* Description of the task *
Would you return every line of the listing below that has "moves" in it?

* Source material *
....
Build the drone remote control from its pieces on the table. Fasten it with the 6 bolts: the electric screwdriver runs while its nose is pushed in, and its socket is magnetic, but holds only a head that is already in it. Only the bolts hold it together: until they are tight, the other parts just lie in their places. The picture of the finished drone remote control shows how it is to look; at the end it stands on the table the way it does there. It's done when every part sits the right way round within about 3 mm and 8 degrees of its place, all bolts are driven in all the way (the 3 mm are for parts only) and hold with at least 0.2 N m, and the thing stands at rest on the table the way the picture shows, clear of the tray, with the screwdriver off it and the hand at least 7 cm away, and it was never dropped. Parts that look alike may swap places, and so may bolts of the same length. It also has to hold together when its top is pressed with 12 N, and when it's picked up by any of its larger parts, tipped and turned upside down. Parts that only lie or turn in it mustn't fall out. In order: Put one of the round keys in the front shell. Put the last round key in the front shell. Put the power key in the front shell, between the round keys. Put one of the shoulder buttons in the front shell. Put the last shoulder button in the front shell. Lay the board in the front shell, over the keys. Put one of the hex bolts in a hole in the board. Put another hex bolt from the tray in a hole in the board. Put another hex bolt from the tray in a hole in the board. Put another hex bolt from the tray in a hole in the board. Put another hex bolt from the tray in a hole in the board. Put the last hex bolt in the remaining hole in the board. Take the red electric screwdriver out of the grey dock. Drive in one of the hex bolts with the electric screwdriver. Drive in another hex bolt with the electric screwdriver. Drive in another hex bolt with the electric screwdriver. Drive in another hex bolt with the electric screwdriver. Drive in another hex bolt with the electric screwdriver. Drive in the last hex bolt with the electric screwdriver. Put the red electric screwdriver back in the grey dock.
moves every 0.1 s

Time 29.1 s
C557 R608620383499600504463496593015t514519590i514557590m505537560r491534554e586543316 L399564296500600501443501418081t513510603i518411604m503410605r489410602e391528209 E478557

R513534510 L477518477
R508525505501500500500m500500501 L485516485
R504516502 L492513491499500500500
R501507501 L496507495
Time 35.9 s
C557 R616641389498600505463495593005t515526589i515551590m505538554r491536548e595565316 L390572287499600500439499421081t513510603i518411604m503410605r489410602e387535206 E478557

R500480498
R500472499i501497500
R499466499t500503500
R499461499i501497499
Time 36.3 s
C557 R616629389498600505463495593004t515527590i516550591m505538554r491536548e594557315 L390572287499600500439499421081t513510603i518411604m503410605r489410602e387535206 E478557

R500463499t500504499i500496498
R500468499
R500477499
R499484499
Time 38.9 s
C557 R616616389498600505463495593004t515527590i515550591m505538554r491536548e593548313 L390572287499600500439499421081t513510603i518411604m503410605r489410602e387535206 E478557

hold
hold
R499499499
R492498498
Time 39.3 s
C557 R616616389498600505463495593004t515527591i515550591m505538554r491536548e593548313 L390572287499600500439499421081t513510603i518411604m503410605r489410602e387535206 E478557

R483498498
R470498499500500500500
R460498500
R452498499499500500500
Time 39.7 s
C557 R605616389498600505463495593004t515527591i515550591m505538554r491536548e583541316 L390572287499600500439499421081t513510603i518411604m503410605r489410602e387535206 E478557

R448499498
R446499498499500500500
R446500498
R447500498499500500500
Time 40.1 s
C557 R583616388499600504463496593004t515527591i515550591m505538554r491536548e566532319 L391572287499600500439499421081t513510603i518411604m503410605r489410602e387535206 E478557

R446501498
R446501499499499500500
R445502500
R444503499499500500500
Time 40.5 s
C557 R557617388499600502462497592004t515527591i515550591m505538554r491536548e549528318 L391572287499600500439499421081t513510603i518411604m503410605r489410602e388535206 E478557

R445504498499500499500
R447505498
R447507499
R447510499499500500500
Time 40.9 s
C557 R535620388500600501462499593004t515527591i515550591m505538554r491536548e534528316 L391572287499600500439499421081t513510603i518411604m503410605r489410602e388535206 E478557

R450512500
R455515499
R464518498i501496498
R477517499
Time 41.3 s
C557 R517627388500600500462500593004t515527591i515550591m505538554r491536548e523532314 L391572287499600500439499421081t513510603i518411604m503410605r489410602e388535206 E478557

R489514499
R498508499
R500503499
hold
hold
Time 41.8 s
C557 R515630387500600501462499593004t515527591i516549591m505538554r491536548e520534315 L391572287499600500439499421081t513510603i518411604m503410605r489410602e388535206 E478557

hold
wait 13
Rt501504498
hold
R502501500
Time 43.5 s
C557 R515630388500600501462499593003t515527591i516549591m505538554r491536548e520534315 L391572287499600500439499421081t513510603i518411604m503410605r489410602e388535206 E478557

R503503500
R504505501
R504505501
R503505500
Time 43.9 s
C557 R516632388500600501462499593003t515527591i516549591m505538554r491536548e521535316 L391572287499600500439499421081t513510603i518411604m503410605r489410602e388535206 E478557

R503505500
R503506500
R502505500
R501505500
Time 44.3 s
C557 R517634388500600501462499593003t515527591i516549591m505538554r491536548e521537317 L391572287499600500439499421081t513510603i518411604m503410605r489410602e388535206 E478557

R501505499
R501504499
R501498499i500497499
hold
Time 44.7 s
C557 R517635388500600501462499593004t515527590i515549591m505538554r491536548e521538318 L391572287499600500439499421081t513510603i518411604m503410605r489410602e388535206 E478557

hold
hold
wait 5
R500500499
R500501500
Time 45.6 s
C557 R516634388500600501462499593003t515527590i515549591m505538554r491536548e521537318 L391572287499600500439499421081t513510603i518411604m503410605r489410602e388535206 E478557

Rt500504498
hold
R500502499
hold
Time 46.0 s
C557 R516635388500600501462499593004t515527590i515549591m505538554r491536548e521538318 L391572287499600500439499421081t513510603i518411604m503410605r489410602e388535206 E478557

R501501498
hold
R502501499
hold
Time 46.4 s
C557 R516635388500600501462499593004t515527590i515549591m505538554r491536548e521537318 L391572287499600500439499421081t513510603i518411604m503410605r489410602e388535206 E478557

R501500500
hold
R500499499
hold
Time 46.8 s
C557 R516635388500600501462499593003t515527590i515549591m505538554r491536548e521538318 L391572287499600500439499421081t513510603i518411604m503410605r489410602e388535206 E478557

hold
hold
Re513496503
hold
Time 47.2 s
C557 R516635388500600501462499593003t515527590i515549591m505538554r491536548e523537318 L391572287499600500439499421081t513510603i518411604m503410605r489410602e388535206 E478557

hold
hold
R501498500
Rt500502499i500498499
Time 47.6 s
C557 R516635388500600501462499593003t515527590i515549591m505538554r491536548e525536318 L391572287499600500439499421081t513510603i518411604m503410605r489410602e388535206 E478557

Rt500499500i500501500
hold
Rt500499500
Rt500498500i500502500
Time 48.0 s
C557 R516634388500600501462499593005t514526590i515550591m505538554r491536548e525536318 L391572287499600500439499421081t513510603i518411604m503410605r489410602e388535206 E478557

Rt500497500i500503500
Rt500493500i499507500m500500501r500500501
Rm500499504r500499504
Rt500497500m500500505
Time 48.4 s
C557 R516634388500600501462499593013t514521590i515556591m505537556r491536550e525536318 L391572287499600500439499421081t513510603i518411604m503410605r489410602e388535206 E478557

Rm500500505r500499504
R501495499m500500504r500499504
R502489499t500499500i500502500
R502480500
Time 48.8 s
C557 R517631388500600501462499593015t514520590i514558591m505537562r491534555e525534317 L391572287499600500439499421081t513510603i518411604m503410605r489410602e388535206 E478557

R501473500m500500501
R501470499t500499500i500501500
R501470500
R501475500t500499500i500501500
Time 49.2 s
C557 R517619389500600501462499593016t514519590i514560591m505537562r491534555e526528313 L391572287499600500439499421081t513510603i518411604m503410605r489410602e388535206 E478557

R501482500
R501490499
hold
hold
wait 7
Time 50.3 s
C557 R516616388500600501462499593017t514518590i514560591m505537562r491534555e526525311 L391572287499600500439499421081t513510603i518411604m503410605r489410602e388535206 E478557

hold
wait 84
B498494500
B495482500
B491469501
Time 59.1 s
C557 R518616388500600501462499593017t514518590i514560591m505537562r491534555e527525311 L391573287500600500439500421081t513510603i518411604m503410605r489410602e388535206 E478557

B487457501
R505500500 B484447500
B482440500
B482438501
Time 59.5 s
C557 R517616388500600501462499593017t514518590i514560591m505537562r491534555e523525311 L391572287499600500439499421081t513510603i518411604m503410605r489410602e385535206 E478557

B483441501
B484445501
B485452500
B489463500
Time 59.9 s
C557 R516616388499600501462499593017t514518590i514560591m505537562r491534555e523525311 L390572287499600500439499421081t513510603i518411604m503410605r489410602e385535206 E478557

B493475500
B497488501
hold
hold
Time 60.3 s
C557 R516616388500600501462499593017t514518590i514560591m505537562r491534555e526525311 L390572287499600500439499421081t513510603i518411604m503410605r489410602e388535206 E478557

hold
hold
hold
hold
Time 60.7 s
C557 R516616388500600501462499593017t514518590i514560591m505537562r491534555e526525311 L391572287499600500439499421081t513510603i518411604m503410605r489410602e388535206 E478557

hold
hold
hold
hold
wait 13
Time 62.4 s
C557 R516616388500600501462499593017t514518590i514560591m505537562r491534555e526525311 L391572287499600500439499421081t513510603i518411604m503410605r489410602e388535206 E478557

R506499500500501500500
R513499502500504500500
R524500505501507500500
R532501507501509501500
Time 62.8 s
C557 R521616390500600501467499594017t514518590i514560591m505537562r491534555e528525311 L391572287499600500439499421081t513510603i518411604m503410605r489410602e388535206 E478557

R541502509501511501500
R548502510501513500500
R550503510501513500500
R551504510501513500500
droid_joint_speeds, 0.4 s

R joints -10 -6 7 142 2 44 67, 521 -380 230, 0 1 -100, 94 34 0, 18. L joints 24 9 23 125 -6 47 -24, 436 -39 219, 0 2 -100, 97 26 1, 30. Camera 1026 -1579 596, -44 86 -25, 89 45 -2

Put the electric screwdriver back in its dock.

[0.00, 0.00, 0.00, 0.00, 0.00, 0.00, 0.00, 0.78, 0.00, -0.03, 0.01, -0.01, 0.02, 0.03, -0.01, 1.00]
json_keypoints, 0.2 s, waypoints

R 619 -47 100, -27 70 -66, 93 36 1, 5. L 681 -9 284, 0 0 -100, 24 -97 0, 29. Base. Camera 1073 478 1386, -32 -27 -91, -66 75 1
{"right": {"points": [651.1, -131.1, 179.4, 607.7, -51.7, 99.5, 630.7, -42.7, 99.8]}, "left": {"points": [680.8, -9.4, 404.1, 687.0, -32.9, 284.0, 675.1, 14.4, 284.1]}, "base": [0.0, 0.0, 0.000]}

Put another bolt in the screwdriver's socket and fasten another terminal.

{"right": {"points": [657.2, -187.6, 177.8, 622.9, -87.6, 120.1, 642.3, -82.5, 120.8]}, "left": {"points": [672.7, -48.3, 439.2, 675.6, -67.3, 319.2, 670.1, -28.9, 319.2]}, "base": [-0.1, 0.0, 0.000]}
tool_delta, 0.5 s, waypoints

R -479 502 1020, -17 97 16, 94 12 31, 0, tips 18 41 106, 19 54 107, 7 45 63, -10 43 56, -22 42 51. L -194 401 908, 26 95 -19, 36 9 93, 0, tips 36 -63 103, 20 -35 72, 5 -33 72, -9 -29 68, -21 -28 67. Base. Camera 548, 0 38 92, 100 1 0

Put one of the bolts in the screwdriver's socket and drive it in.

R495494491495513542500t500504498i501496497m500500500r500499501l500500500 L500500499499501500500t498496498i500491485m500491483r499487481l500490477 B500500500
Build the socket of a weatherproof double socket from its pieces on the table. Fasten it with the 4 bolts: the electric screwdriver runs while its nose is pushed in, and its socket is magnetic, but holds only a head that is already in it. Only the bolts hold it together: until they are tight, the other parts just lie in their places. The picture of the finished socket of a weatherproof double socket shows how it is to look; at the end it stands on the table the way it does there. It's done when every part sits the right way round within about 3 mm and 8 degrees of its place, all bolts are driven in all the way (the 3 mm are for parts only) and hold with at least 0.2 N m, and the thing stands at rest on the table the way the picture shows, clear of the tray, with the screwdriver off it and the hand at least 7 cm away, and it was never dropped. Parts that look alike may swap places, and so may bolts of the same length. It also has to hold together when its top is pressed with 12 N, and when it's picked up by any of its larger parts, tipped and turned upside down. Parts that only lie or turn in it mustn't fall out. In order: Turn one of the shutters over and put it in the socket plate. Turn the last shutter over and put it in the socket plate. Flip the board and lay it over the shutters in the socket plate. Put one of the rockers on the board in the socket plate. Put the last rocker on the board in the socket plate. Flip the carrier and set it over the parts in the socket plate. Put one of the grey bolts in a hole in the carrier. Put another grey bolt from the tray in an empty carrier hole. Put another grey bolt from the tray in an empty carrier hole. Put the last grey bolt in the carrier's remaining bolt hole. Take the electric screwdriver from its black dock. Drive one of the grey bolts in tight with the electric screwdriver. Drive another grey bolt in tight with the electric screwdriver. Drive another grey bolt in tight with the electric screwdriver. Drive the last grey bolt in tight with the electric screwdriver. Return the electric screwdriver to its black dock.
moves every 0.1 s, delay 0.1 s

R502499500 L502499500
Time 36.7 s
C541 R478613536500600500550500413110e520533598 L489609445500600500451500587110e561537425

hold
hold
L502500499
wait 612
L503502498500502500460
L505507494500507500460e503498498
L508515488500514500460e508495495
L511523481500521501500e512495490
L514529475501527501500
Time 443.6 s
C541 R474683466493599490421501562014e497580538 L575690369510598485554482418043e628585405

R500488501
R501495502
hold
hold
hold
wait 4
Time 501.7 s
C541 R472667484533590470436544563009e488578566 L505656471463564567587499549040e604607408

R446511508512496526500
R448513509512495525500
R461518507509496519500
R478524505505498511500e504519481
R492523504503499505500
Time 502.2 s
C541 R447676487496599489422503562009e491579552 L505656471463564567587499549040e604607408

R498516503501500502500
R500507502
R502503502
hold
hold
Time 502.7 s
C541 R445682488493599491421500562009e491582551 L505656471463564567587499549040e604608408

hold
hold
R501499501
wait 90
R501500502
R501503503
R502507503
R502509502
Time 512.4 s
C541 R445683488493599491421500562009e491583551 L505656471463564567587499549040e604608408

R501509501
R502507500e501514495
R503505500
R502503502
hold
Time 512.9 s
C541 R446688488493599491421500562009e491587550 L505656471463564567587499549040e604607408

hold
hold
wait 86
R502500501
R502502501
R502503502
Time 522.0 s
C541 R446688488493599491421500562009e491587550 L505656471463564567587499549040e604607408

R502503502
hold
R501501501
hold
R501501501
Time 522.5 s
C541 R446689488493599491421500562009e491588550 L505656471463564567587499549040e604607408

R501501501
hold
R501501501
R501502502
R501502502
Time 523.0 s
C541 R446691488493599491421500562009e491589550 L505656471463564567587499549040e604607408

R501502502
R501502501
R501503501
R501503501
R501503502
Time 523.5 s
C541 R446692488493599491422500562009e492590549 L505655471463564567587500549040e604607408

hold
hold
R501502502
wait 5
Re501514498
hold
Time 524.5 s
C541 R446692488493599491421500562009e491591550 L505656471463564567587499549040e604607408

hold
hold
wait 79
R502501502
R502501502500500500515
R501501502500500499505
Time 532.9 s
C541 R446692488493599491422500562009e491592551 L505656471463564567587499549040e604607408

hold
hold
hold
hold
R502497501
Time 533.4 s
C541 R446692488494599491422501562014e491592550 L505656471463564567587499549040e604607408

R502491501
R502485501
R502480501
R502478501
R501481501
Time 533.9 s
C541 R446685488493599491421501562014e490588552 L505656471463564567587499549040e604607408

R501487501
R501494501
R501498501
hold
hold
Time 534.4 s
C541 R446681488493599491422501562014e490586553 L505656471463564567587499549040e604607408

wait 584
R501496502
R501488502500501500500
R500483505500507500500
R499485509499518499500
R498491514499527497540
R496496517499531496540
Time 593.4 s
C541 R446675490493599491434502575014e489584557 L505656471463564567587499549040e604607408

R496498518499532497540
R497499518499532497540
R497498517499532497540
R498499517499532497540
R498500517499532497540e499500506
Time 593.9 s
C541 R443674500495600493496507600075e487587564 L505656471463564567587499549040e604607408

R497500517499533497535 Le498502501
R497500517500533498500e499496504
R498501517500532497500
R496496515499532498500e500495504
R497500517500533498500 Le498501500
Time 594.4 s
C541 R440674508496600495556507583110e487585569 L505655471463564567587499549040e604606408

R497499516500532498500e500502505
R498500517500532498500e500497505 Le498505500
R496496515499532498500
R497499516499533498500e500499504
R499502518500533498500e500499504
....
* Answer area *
moves every 0.1 s
moves every 0.1 s, delay 0.1 s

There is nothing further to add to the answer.